Noting that it takes about two years for the development and production of outdoor garments, the FGO stressed that the process of eliminating the use of PFCs, which are currently used to make outdoor clothing more durable and water-, dirt- and oil-repellen, will unfortunately be a longterm project.

Gore-Tex commented on the Greenpeace report by stating that it is committed to eliminating PFOA by the end of 2013 from all of its raw materials. Furthermore, Gore-Tex pointed out that the demand by Greenpeace to phase out all PFCs may lead to a shorter product lifecycle for the garments. The brand refers to environmental performance evaluations showing that the most effective way to reduce the impact of outdoor apparel on the environment is to lengthen instead the lifecycle.

Sympatex welcomed the efforts made by Greenpeace to ban PFC as soon as possible from the products of the outdoor clothing industry, pointing to the fact that its laminate, which was used in a Kaikkialla jacket, had received by far the best test results in the Detox report.
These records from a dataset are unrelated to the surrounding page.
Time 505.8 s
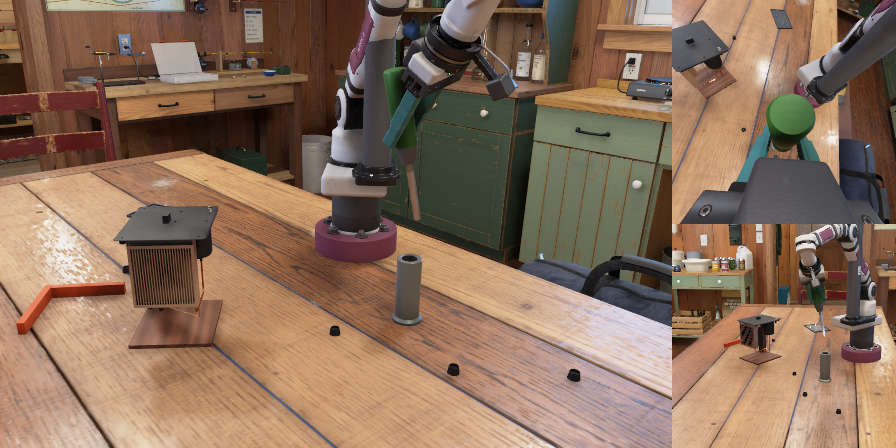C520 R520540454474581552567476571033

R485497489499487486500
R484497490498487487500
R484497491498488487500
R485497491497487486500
The second-best jacket had 25 times more PFC, Sympatex added, and the worst one had more than 830 times higher PFC contamination. Furthermore, the Kaikkialla jacket had no FTOH or FTA.

Salewa said that it plans to send the jacket tested by Greenpeace, which was developed in 2011, to an independent and accredited testing institute. The results should help to determine the cause and to help solve the problem. Salewa aims to change from C8 to C6 chemistry when producing durable water-repellent (DWR) outdoor garments. The brand acknowledges that this cannot be the final solution and is therefore testing PFC-free DWR garments. For its summer 2015 collection, Salewa expects that 20 percent of the textiles used in their production will be PFC-free. Its aim is to raise the amount to 50-60 percent for its summer 2016 collection.

Vaude confirmed its goal to phase out PFC completely by 2020 from its garments. From 2014, Vaude will be producing all of its garments without using PFOA. Vaude stated that the jackets tested by Greenpeace present no danger for the human body and can be worn without any risk. It emphasised that the concentration of PFC was below 1 ?g/m2 in both of the tested jackets.

Jack Wolfskin also confirmed its aim to phase out the use of PFC by 2020. PFOA has been banned completely from the production of its summer 2014 collection. At the next Ispo Munich trade show, the brand will present a collection of outdoor apparel that will be to almost 50 percent PFC-free.

Summing up the attitude of the outdoor industry, Mark Held, secretary general of the European Outdoor Group, said that his organization has been “quietly” coordinating work on how to managed a transition from the current reliance on PFCs to a PFC-free situation, but there is still a physical limitation in terms of viable alternative DWR solutions.

In view of this, the EOG is refraining from making a collective statement committing the industry to a phased withdrawal of PFCs until the members feel fully equipped to achieve this goal, giving it a clear mandate to do so. In the meantime, the EOG will continue to provide relevant information on the issues concerned, including the provision of technical articles. It will also continue to urge the chemical companies to speed up their efforts toward finding viable alternative DWR treatments.